- School started before the program ended - and I was NOT getting up at 4 am to fit the entire workout in, so, yes, I cheated a bit in these last few weeks. I fast forwarded through the warm-up and made my breakfast through the cool down. I also did not have time for Ab Ripper X once school began.
- Nutrition - You can't out workout a bad diet...and between the fair food, junk food offered at school, and going out to eat quite a bit recently, I was definitely working AGAINST the program.
Blocks
This program is broken up into 3 30 day blocks. There is a recovery week at the end of each block so that you are not pushing for the entire 90 days.
The Workouts
Chest, Shoulders & Tris:
I am not a huge fan of push-ups because they are the hardest for me....and this workout has a LOT of push-ups! But I LOVE this workout! The variety keeps you going. Your arms will be SHAKING by the end of this workout!
Ab Ripper X:
Yes, we still get to tack on Ab Ripper X three days per week! I'm one that get's a little tired of seeing the same routine over and over every week....BUT, it s a great core workout and it is only 15 minutes.
Plyometrics:
Although I feel better doing this workout in block 2 & 3, it is still quite a challenge!

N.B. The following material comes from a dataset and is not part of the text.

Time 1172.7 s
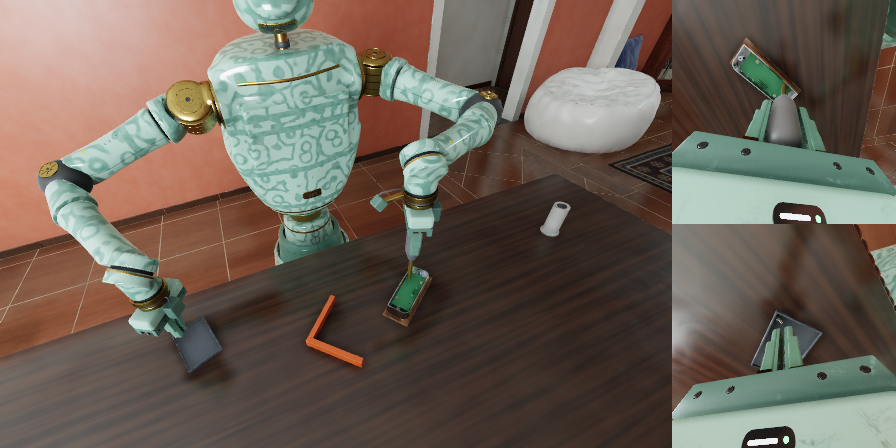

These jump moves will have your quads screaming, your heart rate soaring and sweat dripping! If you have any knee issues at all, you may need to take this one a little more slowly, but it is a great calorie burner.
Back & Biceps:
Tony calls these the glamour muscles. It is all pull-ups (or using bands with a door anchor like I do) and weight work. The worksheets are great to keep track of what weights you need for each exercise and whether or not you need to move up or down the following week.
Yoga X:
My attention span just can't get through 90 minutes of yoga...so, yes, I ended up substituting this one with X3 Yoga.
Legs & Back:
This is still such a great workout. You'll be rotating through pull-ups (or using the door bands like me) and leg exercises for the entire workout. I STILL am sore the day after this workout!Kenpo X:
I LOVE this workout, even if my husband does call me Scrappy-Do while I'm doing it! I honestly don't FEEL like I am working that hard while kicking, punching and blocking, but I am SWEATING through this workout! It is so much fun and over before you know it!
Shoulders and Arms:
Great workout that targets shoulders, biceps, and triceps. You'll be using weights and a chair until your arms feel so heavy, you have a hard time writing down the weights you are using!!
X Stretch:
This was, again, the optional Sunday routine until Thursday of the 4th week. It is a nice stretch, but I also enjoy not pressing play just one day per week.
Nutrition:
The nutrition guide suggests is helpful in suggesting specific macros for percentages of carbs, protein and fats each day. As I've already stated, my nutrition was not necessarily on par. My typical day consisted of a healthy breakfast, my apple with pb and raisins for a morning snack, my shake for lunch, another afternoon snack of either fruit, vegetables, almonds, or a Kind Bar....but then I may have gone overboard with dinners and definitely had my share of ice cream, Oreos or whatever else for dessert.
Results:
I did not lose any weight...in fact, I gained a few pounds, however, I am stronger than I was three months ago. I actually HAVE TRICEPS! Who knew I could actually have muscle there instead of wings?!
Overall, P90X is a great program that would definitely shed the pounds IF you also followed the nutrition guide, and definitely builds muscle and strength. The downfall - it does take up a good chunk of time each day, so, although I am happy that I completed the program, I much prefer the 30 min. per day workouts of other programs.